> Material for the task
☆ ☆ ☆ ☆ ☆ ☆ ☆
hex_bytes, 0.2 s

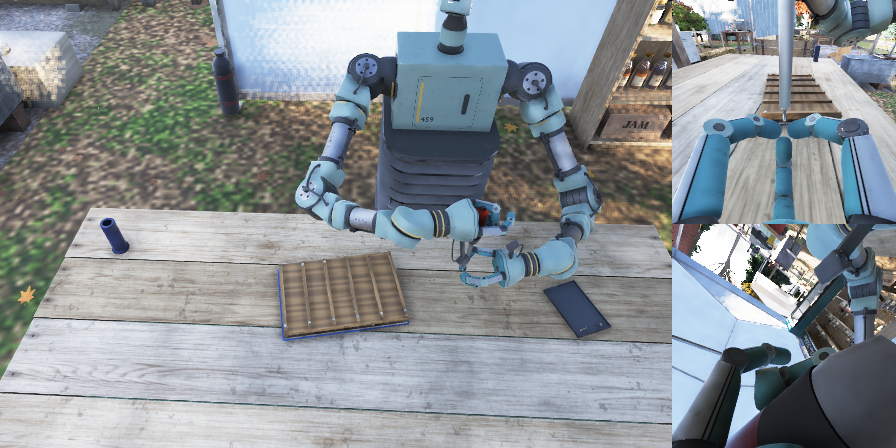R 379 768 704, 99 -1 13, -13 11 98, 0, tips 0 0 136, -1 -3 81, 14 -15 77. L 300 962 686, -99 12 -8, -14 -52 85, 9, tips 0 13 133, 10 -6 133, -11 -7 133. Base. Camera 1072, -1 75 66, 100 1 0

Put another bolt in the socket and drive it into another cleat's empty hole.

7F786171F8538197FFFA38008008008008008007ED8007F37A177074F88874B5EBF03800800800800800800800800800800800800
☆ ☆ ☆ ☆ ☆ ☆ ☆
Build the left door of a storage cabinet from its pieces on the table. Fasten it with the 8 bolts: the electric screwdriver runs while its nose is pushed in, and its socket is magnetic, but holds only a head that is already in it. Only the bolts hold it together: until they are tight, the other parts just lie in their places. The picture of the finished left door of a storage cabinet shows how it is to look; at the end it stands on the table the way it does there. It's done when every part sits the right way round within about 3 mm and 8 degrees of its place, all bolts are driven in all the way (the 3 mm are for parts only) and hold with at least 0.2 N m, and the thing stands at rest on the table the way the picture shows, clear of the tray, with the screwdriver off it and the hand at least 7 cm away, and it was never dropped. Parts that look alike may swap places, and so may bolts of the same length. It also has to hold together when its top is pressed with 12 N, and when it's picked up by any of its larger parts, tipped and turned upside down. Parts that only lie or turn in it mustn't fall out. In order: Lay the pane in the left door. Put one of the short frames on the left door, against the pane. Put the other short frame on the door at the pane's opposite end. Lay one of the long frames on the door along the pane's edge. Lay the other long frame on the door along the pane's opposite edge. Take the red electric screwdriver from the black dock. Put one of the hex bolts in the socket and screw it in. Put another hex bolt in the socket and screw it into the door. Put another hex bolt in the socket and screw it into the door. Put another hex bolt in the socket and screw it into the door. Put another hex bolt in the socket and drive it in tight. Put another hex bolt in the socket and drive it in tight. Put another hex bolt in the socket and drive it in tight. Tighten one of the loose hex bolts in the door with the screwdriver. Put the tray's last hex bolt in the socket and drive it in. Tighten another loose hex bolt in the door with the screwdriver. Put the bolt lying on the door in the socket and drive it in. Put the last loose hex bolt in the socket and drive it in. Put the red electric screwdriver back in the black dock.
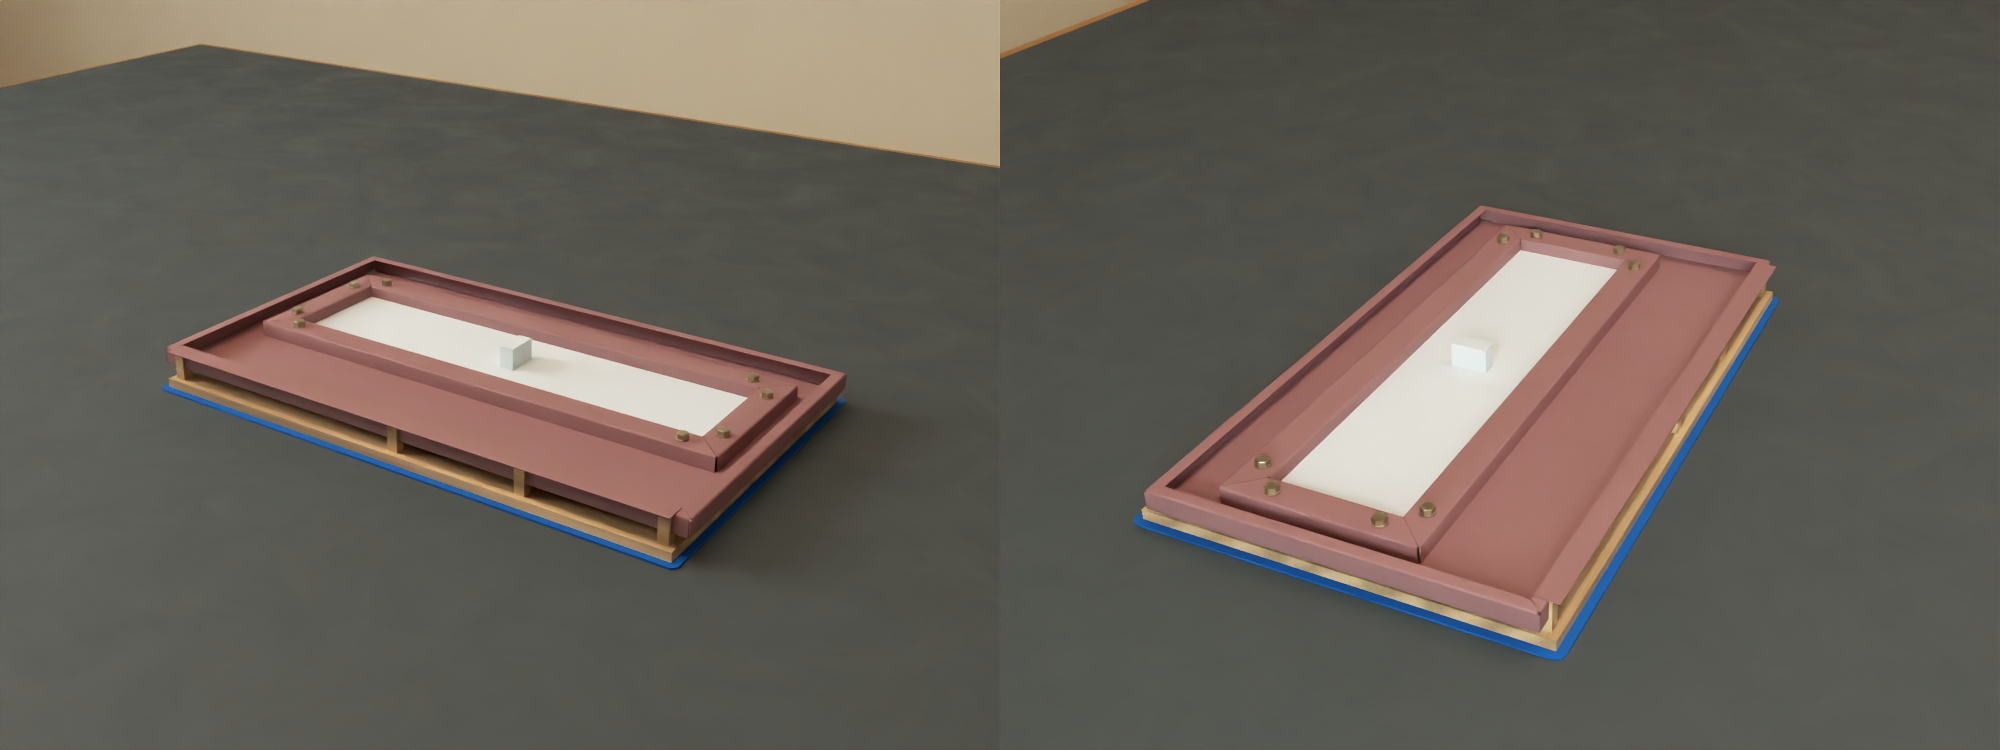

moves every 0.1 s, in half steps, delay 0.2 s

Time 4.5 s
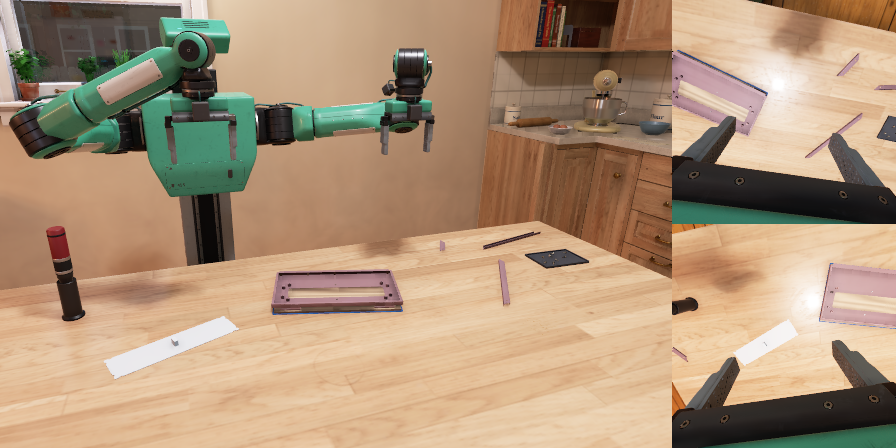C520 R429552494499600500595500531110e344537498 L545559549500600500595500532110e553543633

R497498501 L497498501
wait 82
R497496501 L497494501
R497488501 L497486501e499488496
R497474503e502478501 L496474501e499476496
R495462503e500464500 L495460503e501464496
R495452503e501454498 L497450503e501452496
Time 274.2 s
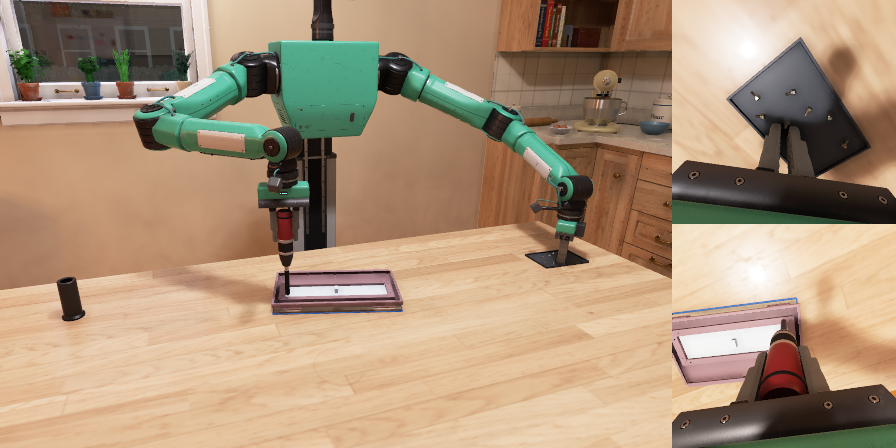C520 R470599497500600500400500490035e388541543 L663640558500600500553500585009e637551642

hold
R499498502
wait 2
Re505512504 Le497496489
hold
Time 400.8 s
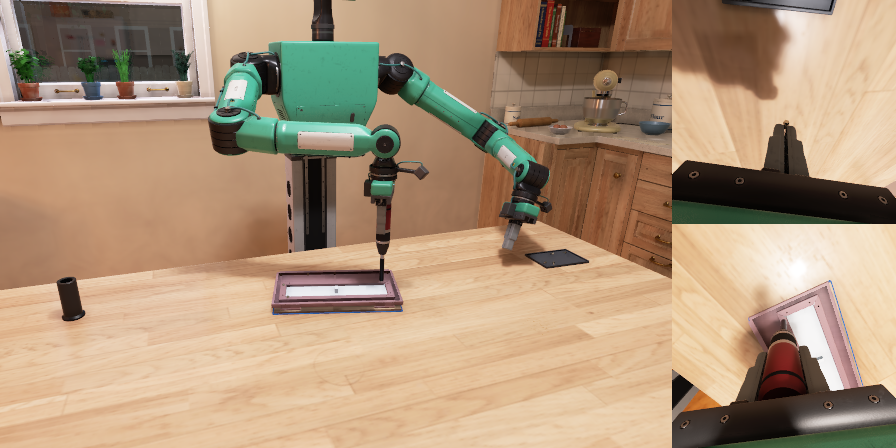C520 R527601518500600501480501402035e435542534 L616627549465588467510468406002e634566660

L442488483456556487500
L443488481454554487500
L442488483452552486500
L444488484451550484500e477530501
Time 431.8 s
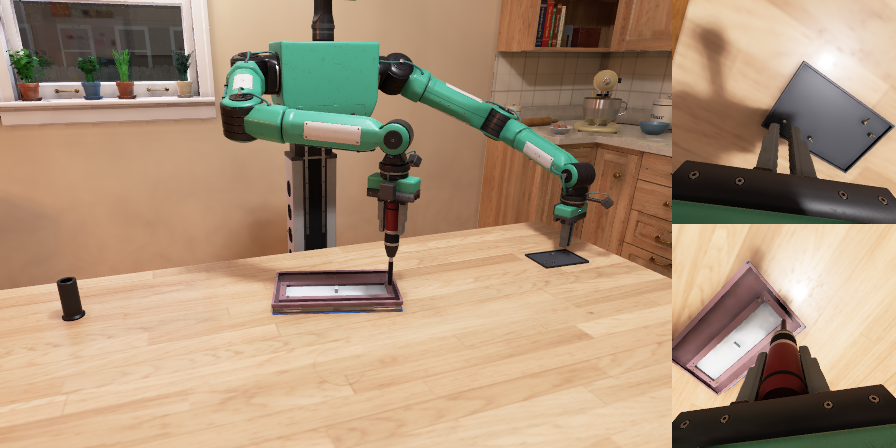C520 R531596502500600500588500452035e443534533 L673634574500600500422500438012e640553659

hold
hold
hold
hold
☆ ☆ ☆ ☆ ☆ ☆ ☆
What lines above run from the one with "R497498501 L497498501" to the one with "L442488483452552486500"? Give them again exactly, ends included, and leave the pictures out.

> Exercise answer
R497498501 L497498501
wait 82
R497496501 L497494501
R497488501 L497486501e499488496
R497474503e502478501 L496474501e499476496
R495462503e500464500 L495460503e501464496
R495452503e501454498 L497450503e501452496
Time 274.2 s
C520 R470599497500600500400500490035e388541543 L663640558500600500553500585009e637551642

hold
R499498502
wait 2
Re505512504 Le497496489
hold
Time 400.8 s
C520 R527601518500600501480501402035e435542534 L616627549465588467510468406002e634566660

L442488483456556487500
L443488481454554487500
L442488483452552486500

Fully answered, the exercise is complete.